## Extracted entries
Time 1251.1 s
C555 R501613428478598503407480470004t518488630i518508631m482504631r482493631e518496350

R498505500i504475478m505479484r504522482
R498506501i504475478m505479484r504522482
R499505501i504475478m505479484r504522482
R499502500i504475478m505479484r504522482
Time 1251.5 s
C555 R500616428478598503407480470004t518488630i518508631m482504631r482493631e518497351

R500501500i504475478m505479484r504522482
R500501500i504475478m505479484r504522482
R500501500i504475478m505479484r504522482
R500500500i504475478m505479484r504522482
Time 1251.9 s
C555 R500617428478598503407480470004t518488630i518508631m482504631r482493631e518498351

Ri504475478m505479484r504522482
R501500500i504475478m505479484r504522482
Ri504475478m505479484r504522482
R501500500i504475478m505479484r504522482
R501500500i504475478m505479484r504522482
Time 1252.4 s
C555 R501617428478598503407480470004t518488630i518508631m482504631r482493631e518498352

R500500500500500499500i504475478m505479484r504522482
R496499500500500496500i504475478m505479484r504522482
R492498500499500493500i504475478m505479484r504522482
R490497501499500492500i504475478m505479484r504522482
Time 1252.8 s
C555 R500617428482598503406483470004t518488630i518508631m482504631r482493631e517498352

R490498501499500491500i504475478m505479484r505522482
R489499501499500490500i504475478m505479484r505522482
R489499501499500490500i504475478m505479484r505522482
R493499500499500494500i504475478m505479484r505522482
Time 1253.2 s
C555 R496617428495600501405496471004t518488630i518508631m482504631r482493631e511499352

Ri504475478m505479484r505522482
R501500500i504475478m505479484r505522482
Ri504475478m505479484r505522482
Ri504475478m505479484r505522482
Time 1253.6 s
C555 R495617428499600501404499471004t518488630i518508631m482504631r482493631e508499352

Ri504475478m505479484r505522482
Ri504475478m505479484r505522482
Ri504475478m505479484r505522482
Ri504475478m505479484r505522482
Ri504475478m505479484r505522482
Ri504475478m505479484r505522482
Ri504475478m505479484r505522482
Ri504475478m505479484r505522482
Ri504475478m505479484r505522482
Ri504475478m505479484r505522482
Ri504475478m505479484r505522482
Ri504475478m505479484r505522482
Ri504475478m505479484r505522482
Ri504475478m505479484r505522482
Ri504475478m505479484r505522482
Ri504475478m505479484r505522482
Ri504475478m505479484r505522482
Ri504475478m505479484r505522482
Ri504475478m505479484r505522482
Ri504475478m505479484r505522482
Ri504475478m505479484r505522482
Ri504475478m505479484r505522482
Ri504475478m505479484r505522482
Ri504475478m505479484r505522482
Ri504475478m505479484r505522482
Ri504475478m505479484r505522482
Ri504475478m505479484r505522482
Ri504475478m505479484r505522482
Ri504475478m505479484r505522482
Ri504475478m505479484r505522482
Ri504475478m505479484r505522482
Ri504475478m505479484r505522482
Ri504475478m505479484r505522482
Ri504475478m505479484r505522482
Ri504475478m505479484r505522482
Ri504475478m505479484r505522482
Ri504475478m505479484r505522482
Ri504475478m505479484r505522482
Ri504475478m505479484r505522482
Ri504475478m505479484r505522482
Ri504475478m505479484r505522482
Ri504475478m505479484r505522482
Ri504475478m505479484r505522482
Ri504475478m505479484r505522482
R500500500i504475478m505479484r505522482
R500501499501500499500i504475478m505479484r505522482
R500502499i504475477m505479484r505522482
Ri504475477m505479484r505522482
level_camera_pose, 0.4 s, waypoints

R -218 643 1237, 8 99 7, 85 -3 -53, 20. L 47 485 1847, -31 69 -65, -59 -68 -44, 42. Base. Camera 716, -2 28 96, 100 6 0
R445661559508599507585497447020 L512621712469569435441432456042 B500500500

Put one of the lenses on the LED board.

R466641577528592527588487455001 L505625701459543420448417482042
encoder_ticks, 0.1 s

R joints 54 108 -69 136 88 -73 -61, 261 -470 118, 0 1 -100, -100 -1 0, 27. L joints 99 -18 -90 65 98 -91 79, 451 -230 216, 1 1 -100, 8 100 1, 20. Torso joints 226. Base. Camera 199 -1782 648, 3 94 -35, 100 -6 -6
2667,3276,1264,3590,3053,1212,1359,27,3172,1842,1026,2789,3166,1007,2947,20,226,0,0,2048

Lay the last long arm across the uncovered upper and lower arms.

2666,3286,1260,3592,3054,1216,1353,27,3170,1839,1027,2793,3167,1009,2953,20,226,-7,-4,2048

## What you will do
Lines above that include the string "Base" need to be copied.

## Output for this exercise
R -218 643 1237, 8 99 7, 85 -3 -53, 20. L 47 485 1847, -31 69 -65, -59 -68 -44, 42. Base. Camera 716, -2 28 96, 100 6 0
R joints 54 108 -69 136 88 -73 -61, 261 -470 118, 0 1 -100, -100 -1 0, 27. L joints 99 -18 -90 65 98 -91 79, 451 -230 216, 1 1 -100, 8 100 1, 20. Torso joints 226. Base. Camera 199 -1782 648, 3 94 -35, 100 -6 -6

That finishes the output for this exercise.